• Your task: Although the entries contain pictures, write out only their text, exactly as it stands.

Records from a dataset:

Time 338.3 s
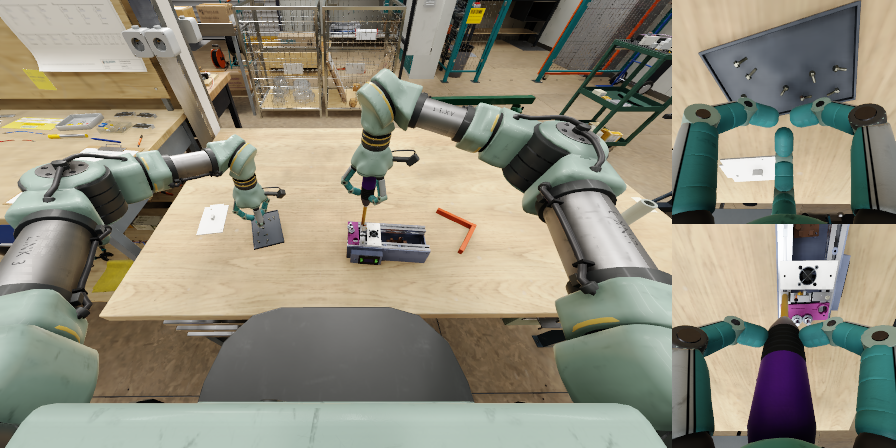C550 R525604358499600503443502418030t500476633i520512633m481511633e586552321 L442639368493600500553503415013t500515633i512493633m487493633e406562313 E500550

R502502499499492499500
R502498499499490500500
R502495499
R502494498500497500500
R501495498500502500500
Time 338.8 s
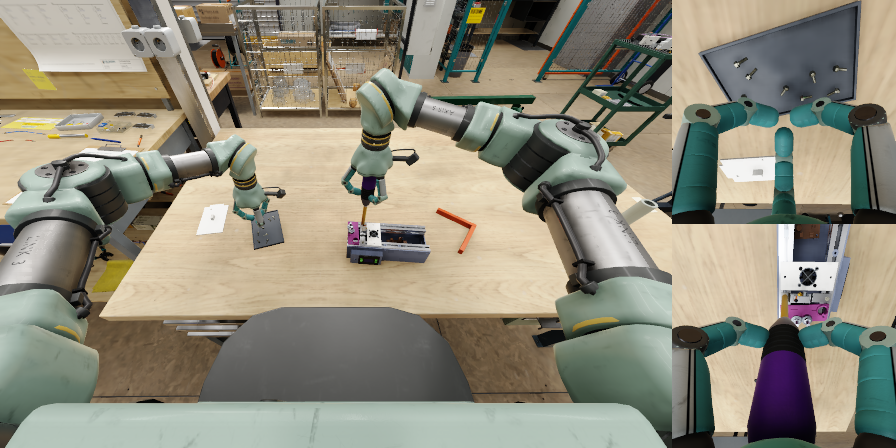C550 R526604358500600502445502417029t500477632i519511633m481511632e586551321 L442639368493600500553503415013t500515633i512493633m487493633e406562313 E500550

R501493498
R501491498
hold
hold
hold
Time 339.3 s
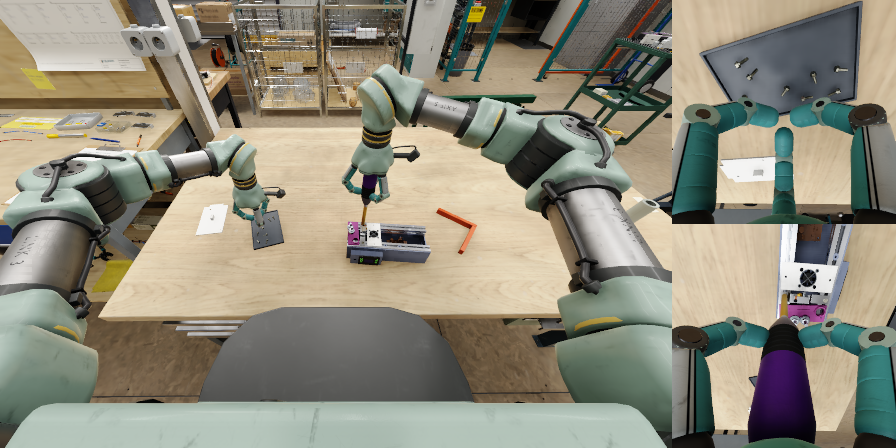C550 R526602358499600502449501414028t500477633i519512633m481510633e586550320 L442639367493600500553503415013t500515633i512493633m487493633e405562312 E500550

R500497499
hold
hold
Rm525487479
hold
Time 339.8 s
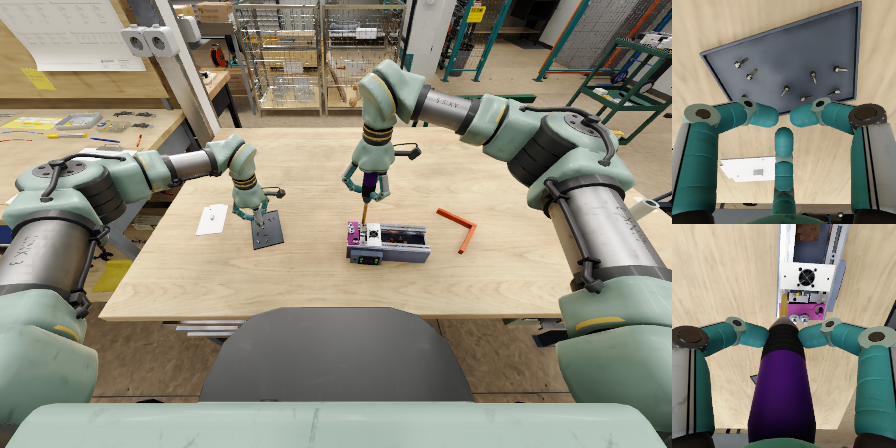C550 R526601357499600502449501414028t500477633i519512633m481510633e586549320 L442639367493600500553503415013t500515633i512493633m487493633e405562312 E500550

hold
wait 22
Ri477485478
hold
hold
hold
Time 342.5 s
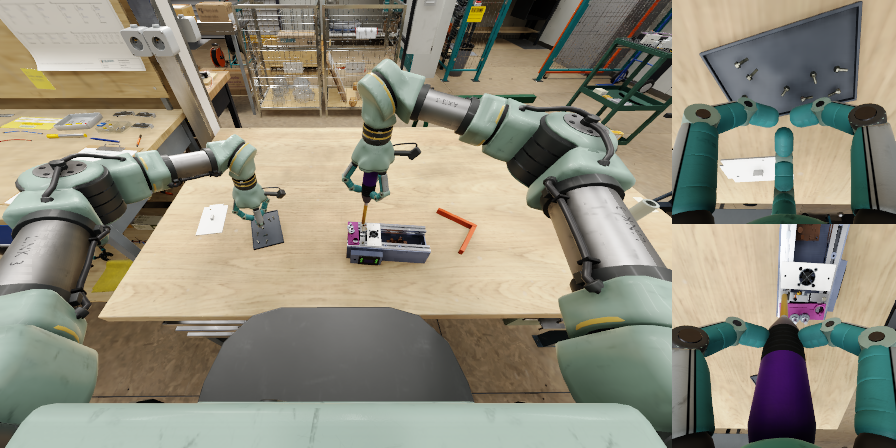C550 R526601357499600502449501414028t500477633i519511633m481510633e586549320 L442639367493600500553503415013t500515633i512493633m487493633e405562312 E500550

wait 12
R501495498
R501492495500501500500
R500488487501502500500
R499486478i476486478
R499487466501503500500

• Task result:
Time 338.3 s
C550 R525604358499600503443502418030t500476633i520512633m481511633e586552321 L442639368493600500553503415013t500515633i512493633m487493633e406562313 E500550

R502502499499492499500
R502498499499490500500
R502495499
R502494498500497500500
R501495498500502500500
Time 338.8 s
C550 R526604358500600502445502417029t500477632i519511633m481511632e586551321 L442639368493600500553503415013t500515633i512493633m487493633e406562313 E500550

R501493498
R501491498
hold
hold
hold
Time 339.3 s
C550 R526602358499600502449501414028t500477633i519512633m481510633e586550320 L442639367493600500553503415013t500515633i512493633m487493633e405562312 E500550

R500497499
hold
hold
Rm525487479
hold
Time 339.8 s
C550 R526601357499600502449501414028t500477633i519512633m481510633e586549320 L442639367493600500553503415013t500515633i512493633m487493633e405562312 E500550

hold
wait 22
Ri477485478
hold
hold
hold
Time 342.5 s
C550 R526601357499600502449501414028t500477633i519511633m481510633e586549320 L442639367493600500553503415013t500515633i512493633m487493633e405562312 E500550

wait 12
R501495498
R501492495500501500500
R500488487501502500500
R499486478i476486478
R499487466501503500500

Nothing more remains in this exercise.